そして明るい茶髪の市松は、やんちゃそうな雰囲気をしていた。
「お前たち、こちらは信長様のご息女、小春様じゃ」
「小春です。よろしくね」
そう言うと、三人はよろしくお願いいたします、と頭を下げる。礼儀正しくていい子たちだな、と好感を持てた。
「お前さんら、仲良くせいよ。わしゃ用があってもう行くで」
「じゃあ俺たちも行こっか、官兵衛殿」
秀吉に倣って半兵衛が言い、官兵衛も立ち上がる。
「えっ。なんでみんな行っちゃうの?」
「だって今日の勉強はもう終わったし」
「子守りも姫の教養にかかせないことだ」
「そんなー!」
部屋には小春と子飼いたちだけが残された。
なんとも気まずい沈黙が流れる。気まずさを感じたのは彼らも同じだったようで、三人は顔を寄せ合って話し始める。
「気まずい……どうすればいいんだ」
「なんとかしろよ、佐吉」
「なぜ私に頼る、馬鹿」
「こういう時に頭使わねーでどうすんだよ!」
「そうだな。市松には使える頭がなかったな」
「なんだと!」
「おい、二人ともやめろ!」
ひそひそ話のつもりらしいが、会話はしっかり聞こえていた。
「……そもそも秀吉様は、なぜ俺たちに小春様を紹介したんだ?」
「わからんが、あの信長様のご息女だ。変わり者で手を焼いているのかもしれん」
「あー……だから信長様が秀吉様にお姫様の世話を頼んだとか?最近よくここに出入りしてるし」
「そして秀吉様も手に負えず、俺たちに任せることにした、ということか。正直小春様のお相手は……困る」
「確かに困る!俺たちそんなに暇じゃねーからな!」
「面倒だが、秀吉様の命令なら仕方ない。相手をしてやるか」
「……ちょっと、あんたたち!」
我慢ならずに小春が突っ込む。
「さっきから全部聞こえてるんだけど!」
「これはこれは小春様。いかがいたしましたか?」
佐吉が丁寧な口調で言う。先ほどの好き勝手な発言を聞いているから今更丁寧に対応されてもなのだが。
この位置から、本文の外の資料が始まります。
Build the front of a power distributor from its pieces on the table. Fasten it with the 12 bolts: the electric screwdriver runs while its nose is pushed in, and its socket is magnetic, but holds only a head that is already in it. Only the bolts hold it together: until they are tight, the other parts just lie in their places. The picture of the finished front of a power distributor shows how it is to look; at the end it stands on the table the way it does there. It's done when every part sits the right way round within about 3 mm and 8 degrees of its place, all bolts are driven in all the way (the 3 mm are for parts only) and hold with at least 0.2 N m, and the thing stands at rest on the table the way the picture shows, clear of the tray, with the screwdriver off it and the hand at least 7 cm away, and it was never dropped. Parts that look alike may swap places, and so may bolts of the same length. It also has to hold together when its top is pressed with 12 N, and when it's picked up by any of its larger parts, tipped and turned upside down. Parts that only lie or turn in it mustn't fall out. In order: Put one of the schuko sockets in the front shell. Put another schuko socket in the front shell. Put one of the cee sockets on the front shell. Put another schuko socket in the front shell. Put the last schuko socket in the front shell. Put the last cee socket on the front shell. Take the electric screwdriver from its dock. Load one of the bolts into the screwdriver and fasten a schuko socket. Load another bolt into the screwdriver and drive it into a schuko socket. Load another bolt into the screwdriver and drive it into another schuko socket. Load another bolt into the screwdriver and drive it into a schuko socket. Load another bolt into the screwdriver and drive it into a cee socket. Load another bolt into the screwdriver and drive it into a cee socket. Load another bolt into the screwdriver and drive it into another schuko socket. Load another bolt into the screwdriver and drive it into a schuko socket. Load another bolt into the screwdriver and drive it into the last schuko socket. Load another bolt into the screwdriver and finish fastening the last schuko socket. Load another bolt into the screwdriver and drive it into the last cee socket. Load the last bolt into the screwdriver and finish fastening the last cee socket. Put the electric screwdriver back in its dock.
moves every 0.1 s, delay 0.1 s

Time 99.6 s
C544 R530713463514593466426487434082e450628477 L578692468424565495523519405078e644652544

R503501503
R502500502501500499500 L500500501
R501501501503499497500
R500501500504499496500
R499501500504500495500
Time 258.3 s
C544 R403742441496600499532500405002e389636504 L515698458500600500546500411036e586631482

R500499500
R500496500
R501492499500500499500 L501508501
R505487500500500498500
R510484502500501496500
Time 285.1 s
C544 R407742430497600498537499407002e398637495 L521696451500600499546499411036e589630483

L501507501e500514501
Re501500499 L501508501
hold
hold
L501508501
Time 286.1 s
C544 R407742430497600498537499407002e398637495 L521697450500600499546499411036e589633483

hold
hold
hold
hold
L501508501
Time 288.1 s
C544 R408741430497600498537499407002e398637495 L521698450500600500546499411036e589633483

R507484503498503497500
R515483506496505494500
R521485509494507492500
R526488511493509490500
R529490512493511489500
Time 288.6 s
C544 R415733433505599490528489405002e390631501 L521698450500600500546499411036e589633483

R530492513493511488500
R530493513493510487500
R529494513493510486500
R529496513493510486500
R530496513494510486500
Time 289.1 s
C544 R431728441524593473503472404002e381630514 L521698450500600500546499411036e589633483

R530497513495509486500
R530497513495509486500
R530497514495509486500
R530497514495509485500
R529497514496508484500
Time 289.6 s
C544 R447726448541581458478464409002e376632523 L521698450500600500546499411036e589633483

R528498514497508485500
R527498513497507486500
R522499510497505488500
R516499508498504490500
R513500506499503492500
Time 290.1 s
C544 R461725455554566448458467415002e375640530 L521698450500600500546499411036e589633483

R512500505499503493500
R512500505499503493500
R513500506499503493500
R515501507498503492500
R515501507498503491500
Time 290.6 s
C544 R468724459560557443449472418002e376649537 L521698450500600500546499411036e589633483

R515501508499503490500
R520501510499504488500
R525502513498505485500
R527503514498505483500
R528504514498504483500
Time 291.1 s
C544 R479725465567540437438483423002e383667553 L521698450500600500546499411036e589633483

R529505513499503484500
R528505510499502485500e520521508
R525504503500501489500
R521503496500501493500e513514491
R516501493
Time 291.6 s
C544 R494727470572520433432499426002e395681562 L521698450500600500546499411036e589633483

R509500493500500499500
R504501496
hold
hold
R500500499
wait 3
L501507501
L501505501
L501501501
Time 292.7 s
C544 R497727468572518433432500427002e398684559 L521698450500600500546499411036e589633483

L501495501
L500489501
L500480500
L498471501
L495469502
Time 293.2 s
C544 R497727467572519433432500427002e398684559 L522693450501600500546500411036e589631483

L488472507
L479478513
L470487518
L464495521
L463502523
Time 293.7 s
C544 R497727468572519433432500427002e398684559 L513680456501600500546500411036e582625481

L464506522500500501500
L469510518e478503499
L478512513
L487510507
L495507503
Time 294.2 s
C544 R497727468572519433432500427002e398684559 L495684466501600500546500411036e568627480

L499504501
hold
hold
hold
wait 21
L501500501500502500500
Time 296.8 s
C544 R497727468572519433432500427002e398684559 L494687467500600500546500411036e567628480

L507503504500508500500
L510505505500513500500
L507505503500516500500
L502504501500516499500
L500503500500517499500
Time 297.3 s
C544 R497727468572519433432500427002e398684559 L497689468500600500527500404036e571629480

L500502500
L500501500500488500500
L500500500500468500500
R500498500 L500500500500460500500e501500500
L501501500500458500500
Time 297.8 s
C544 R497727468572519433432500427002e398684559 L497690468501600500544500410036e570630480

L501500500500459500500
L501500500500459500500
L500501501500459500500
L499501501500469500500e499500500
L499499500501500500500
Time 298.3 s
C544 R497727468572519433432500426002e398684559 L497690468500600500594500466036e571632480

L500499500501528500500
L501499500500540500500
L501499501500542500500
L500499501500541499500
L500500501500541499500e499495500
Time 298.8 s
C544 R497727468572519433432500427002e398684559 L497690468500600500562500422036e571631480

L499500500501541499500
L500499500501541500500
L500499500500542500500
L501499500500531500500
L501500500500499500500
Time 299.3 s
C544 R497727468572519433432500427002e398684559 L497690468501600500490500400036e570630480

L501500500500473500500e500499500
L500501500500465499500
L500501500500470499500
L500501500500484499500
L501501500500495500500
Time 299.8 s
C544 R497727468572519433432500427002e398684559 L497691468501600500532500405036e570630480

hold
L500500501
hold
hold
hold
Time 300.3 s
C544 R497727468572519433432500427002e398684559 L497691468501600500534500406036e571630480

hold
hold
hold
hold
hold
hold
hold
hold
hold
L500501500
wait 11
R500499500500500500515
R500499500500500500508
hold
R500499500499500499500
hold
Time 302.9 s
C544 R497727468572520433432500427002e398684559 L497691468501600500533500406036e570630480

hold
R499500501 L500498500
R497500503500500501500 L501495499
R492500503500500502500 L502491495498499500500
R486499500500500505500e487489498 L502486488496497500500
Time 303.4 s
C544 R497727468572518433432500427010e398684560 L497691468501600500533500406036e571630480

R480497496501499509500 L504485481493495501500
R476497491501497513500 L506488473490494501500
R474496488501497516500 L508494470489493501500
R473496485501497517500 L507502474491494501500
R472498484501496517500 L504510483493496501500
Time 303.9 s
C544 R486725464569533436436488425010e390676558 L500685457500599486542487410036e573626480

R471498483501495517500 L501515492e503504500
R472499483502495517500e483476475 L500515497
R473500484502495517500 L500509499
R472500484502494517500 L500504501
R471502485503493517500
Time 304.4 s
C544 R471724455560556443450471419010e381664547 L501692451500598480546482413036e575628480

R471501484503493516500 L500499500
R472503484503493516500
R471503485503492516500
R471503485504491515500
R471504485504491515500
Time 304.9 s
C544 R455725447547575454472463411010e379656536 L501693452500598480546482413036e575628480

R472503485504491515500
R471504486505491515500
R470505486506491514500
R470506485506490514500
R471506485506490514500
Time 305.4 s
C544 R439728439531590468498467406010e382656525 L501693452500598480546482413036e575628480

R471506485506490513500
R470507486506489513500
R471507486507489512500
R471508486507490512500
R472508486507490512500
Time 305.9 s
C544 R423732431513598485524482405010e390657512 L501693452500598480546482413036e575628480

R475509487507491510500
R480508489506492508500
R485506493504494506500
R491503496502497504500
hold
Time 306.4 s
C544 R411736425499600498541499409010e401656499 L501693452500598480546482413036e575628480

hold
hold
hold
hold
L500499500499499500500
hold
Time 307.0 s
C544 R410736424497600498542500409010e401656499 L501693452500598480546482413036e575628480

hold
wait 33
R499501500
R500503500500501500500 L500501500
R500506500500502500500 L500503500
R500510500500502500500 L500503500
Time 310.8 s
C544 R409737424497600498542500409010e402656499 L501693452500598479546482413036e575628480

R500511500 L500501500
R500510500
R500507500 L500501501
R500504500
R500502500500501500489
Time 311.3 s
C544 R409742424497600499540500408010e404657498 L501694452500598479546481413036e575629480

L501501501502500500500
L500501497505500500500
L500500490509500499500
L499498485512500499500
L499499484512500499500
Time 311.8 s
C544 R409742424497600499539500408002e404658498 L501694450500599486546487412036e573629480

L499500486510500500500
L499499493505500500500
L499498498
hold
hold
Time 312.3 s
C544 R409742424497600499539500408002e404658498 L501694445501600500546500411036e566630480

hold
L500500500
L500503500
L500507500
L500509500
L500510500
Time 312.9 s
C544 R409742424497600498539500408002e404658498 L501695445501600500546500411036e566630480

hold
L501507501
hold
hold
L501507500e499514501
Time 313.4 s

「いや、もう敬語とかいいよ。心の声か何か知らないけど本音聞こえてるから。普通にしよう」
「そうか。それはありがたいことだ、小春」
「順応性早いね」
早速態度を改めた佐吉に小春だけでなく夜叉若と市松も驚いた。
「佐吉、いいのか」
「後で怒られても知らねーからな」
「こいつが自らそう言うのだ。そのように接するのが当然だろう。私たちより身分が上の姫様が言うのだから、聞かなければな。そうでしょう、小春“様”?」
「まあ……そうだね……」
小春は引きつった笑顔を浮かべた。